Estes últimos meses, com um diagnóstico equivalente a uma sentença de morte – pelo menos à luz do estado das ciências médicas que ela respeitava –, mostraram, numa terrível prova de fogo, o que já sabíamos: que nela a teoria era verdade e coerência, que era capaz de viver e de morrer de acordo com os princípios e as normas que proclamara como certos.
Primeiro, não teve medo. Aliás, em toda a vida nunca lhe vi medo, senão quando alguma coisa de grave ameaçou os nossos filhos. Aqui também não. O Cristo das Bem-Aventuranças em que sempre acreditou, o amigo de Lázaro, não a abandonou. Fez tudo o que tinha de ser feito para tratar-se, submeteu-se disciplinada e animosamente à dureza dos tratamentos, à procura de alternativas. Com uma serenidade, uma doçura, uma preocupação de não nos preocupar ou sequer de nos ocupar muito.
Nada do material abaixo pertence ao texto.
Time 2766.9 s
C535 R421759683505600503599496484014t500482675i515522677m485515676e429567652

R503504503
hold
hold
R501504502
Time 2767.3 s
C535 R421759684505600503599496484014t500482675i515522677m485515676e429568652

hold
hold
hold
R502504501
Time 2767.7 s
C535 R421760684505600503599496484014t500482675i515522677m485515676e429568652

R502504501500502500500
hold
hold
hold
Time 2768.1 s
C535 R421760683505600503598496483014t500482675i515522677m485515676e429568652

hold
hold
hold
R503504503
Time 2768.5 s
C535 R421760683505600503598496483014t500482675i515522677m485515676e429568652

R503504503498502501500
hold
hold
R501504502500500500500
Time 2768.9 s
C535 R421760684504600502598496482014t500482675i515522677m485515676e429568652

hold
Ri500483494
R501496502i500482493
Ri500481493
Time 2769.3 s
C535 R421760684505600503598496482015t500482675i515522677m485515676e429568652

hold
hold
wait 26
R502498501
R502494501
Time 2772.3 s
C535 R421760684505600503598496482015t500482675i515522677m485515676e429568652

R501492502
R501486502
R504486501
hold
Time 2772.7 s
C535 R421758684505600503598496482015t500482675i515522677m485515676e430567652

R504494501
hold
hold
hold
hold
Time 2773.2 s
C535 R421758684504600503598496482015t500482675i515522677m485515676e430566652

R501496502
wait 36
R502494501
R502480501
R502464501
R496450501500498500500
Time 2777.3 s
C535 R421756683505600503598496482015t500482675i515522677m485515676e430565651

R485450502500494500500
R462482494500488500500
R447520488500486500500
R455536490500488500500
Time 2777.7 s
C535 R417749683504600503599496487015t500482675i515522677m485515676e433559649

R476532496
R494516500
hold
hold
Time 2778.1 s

Foi estóica e heróica, mas a sorrir, lúcida, sem ressentimento nem revolta, aceitando o que achava que agora lhe era exigido. E mantendo todas as rotinas da normalidade, das suas ocupações: indo ao Parlamento, fazendo campanha eleitoral, estando nos debates da televisão, na rádio, nos jornais, nas instituições onde colaborava, com toda a normalidade.
Quando nos conhecemos e nos primeiros anos de casados jogávamos muitos jogos – de cartas, o Risk ou jogo da Guerra, o Monopólio, a Bolsa. E às vezes também, por curiosidade, a mãe de todos esses jogos – o Jogo da Glória, originalmente o Gioco dell’Oca ou Jeu de l’Oie. Tínhamos, vinda não sei donde, uma versão d’Épinal, com bonecos do século XIX, que desapareceu.O jogo tem 63 casas com prémios e penalidades e, para ganhar, é preciso acertar mesmo na casa 63. Na casa 58 está a morte – e quem, ao chegar perto do fim, lá cai, tem de voltar ao princípio.
As minhas filhas dizem-me que a Zezinha queria deixar um ‘jogo da glória’ da sua autoria, para eu interpretar. Não apareceu, por enquanto. Mas vou, com ‘extrema atenção’, interpretar os sinais que ela deixou nestas 59 casas.